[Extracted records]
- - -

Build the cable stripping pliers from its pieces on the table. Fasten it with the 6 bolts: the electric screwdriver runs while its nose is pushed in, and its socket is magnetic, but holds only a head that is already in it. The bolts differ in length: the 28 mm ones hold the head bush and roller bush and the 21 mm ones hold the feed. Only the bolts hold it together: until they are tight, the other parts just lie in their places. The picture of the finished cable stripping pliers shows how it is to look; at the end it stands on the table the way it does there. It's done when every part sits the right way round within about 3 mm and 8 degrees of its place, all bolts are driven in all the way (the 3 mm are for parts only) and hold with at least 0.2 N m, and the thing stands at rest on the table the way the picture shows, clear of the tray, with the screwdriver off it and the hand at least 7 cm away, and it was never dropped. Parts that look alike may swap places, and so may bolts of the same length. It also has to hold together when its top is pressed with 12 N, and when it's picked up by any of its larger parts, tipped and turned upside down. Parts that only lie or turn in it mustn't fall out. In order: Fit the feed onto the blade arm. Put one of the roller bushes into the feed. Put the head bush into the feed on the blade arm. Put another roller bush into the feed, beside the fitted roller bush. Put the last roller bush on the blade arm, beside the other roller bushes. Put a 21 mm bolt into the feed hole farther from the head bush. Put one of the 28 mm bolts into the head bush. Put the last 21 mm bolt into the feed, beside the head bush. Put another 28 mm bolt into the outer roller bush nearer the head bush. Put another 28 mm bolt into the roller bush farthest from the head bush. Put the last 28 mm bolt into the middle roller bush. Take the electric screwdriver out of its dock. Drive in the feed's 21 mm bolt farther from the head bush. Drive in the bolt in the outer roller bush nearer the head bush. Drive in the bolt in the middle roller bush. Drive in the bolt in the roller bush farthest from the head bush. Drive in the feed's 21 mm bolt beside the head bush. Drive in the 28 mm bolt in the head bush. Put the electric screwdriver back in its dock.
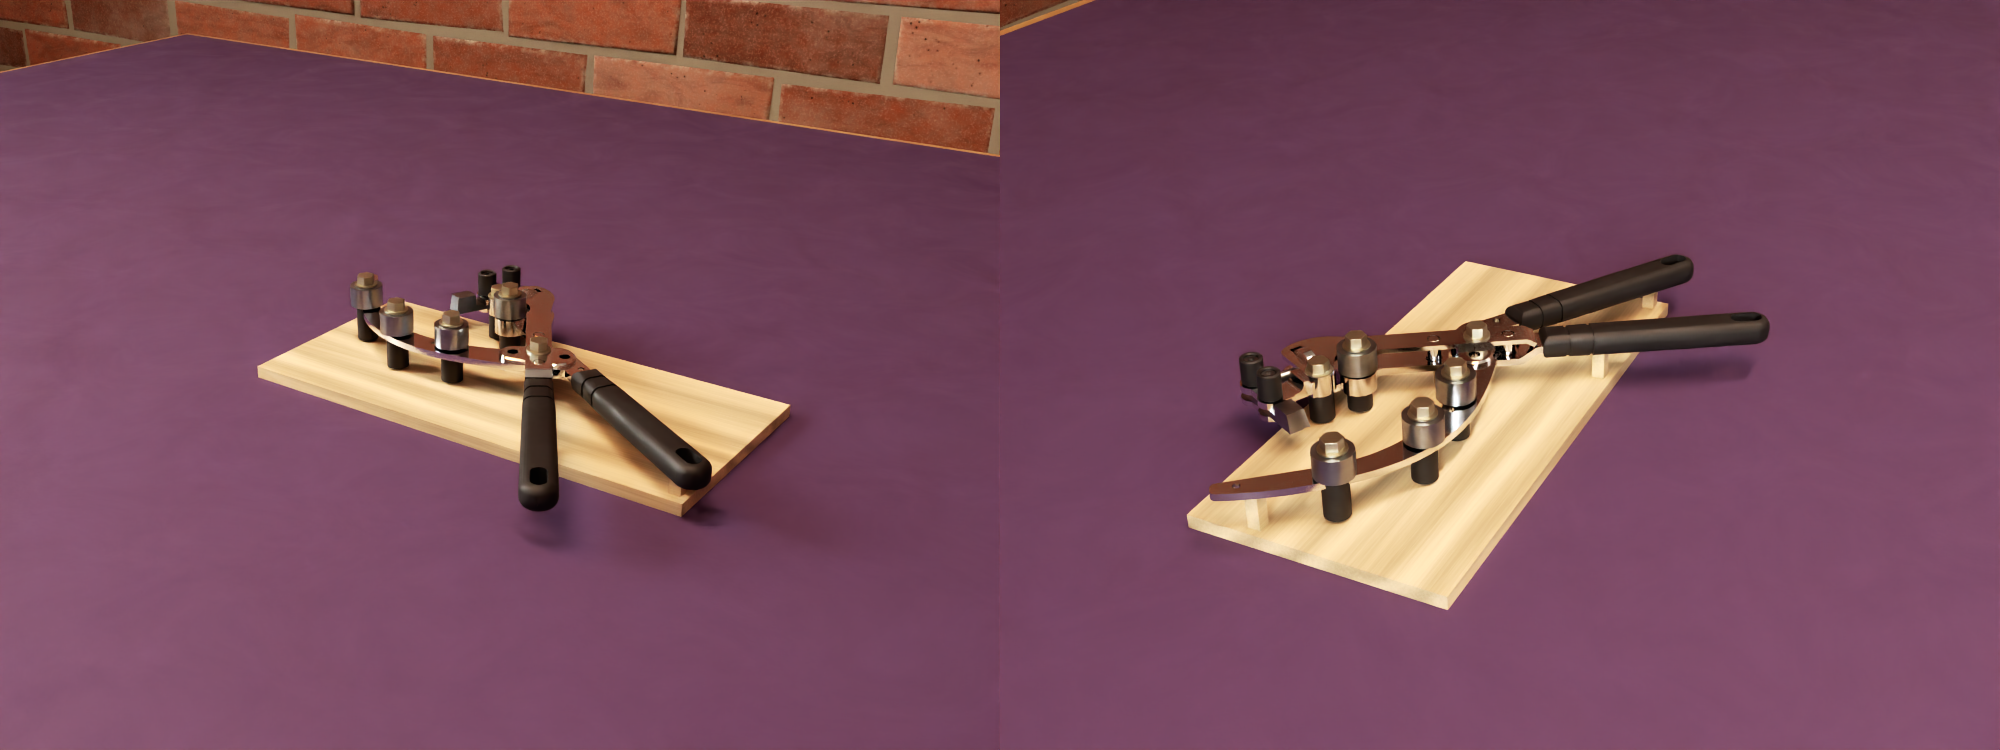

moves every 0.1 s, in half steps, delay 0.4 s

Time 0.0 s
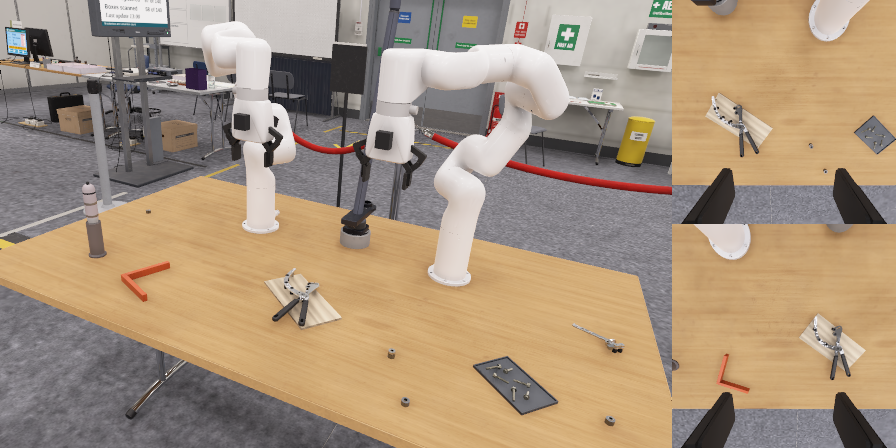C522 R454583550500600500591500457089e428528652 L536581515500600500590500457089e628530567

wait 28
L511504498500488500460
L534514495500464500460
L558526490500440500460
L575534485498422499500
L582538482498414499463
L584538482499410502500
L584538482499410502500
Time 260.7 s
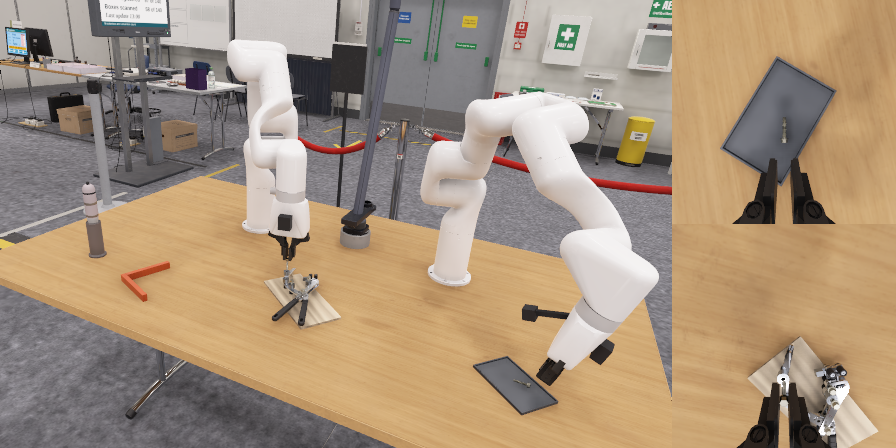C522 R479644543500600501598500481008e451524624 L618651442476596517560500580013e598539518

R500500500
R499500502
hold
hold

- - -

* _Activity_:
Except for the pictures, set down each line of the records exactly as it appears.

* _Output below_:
Build the cable stripping pliers from its pieces on the table. Fasten it with the 6 bolts: the electric screwdriver runs while its nose is pushed in, and its socket is magnetic, but holds only a head that is already in it. The bolts differ in length: the 28 mm ones hold the head bush and roller bush and the 21 mm ones hold the feed. Only the bolts hold it together: until they are tight, the other parts just lie in their places. The picture of the finished cable stripping pliers shows how it is to look; at the end it stands on the table the way it does there. It's done when every part sits the right way round within about 3 mm and 8 degrees of its place, all bolts are driven in all the way (the 3 mm are for parts only) and hold with at least 0.2 N m, and the thing stands at rest on the table the way the picture shows, clear of the tray, with the screwdriver off it and the hand at least 7 cm away, and it was never dropped. Parts that look alike may swap places, and so may bolts of the same length. It also has to hold together when its top is pressed with 12 N, and when it's picked up by any of its larger parts, tipped and turned upside down. Parts that only lie or turn in it mustn't fall out. In order: Fit the feed onto the blade arm. Put one of the roller bushes into the feed. Put the head bush into the feed on the blade arm. Put another roller bush into the feed, beside the fitted roller bush. Put the last roller bush on the blade arm, beside the other roller bushes. Put a 21 mm bolt into the feed hole farther from the head bush. Put one of the 28 mm bolts into the head bush. Put the last 21 mm bolt into the feed, beside the head bush. Put another 28 mm bolt into the outer roller bush nearer the head bush. Put another 28 mm bolt into the roller bush farthest from the head bush. Put the last 28 mm bolt into the middle roller bush. Take the electric screwdriver out of its dock. Drive in the feed's 21 mm bolt farther from the head bush. Drive in the bolt in the outer roller bush nearer the head bush. Drive in the bolt in the middle roller bush. Drive in the bolt in the roller bush farthest from the head bush. Drive in the feed's 21 mm bolt beside the head bush. Drive in the 28 mm bolt in the head bush. Put the electric screwdriver back in its dock.

moves every 0.1 s, in half steps, delay 0.4 s

Time 0.0 s
C522 R454583550500600500591500457089e428528652 L536581515500600500590500457089e628530567

wait 28
L511504498500488500460
L534514495500464500460
L558526490500440500460
L575534485498422499500
L582538482498414499463
L584538482499410502500
L584538482499410502500
Time 260.7 s
C522 R479644543500600501598500481008e451524624 L618651442476596517560500580013e598539518

R500500500
R499500502
hold
hold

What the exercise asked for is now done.